De Marcos se adelantó a la siguiente pregunta de Olivia y añadió:

—No hubo denuncias. Se resolvió de puertas para dentro, por decirlo de alguna manera. A Guzmán Ruiz se le aplicó un despido disciplinario con carácter inmediato. Y a los afectados por la estafa se les devolvió el dinero de forma discreta. La mayor parte de ellos nunca supieron que habían estado a punto de perder sus ahorros. De hecho, hubo quien insistió en volver a meterlo a plazo fijo… claro está, a un interés más módico.

—Pero ¿por qué? ¿Por qué lo taparon? —inquirió Olivia atónita con lo que estaba oyendo.

—Por salvaguardar la reputación del banco. Piense que somos una entidad pequeña. ¿Sabe lo que hubiera ocurrido si se hubiera conocido la estafa? Estaba en juego la credibilidad de la entidad. No hay cosa peor que un banco pierda la confianza frente a sus clientes. Un escándalo de esta magnitud hubiera sido la ruina.

Olivia podía entender el razonamiento de De Marcos. ¿Quién dejaría sus ahorros en manos de un banco en donde era tan fácil hacer desaparecer ese dinero? Pero el fraude de Ruiz tuvo que cabrear a mucha gente. Seguro que habían rodado cabezas.
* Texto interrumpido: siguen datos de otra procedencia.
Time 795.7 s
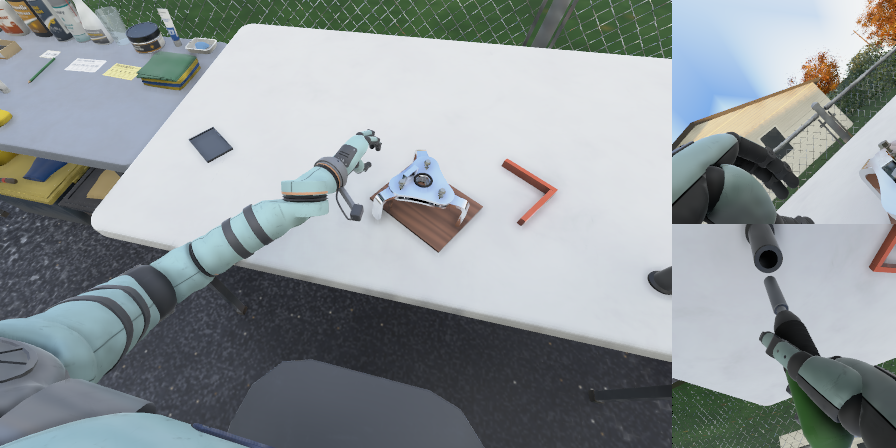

—A nivel interno fue un escándalo, claro. Y tuvo consecuencias. El antiguo director de esta oficina, a quien yo sustituyo, fue prejubilado prematuramente. —De Marcos lo dijo con afectación mal fingida—. Pero desde entonces, los sistemas del banco cuentan con «procedimientos cortafuegos» para impedir acciones fraudulentas, obligando a introducir códigos para cualquier operación que se realice. Sin esos códigos, el sistema bloquea la operativa activando una alarma interna —explicó—. Y, además, se realizan auditorías contables internas de forma periódica.
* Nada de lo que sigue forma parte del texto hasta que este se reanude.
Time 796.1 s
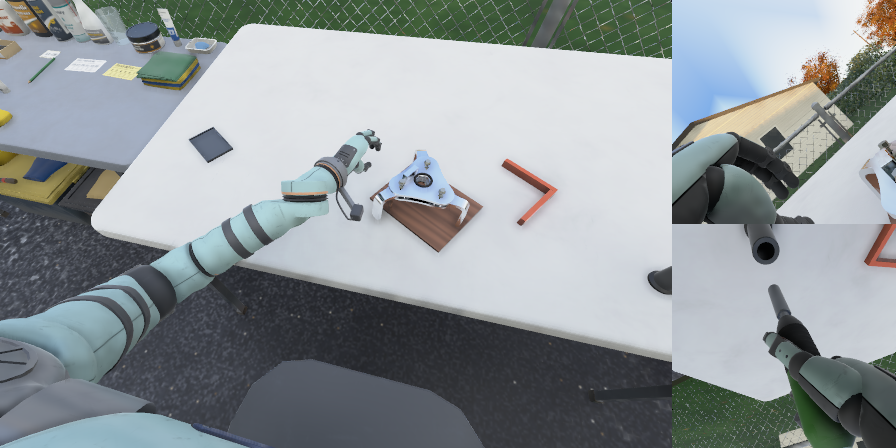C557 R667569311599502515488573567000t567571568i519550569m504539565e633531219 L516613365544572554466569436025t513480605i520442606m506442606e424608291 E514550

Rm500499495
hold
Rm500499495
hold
—¿Sabe si hubo alguien que le guardara rencor a Ruiz por lo que hizo?

El hombre soltó una carcajada tan inesperada que hizo que Olivia pegara un brinco en la silla.

—Señora Marassa, no tendría suficiente capacidad en la grabadora para registrar los nombres de todas las personas a las que cabreó Guzmán Ruiz con su estafa. ¿Se sospecha que aquel hecho puede estar relacionado con su muerte?

—Imagino que la policía no descarta nada, señor De Marcos. Pero lo desconozco —contestó Olivia de manera ambigua.

Tras intercambiar con el director sus teléfonos, Olivia Marassa salió a la calle satisfecha con lo que había descubierto. Era más de la una de la tarde. «Me merezco un descanso», pensó Olivia, encaminándose a una terraza con intención de beberse una copa de vino de godello[6].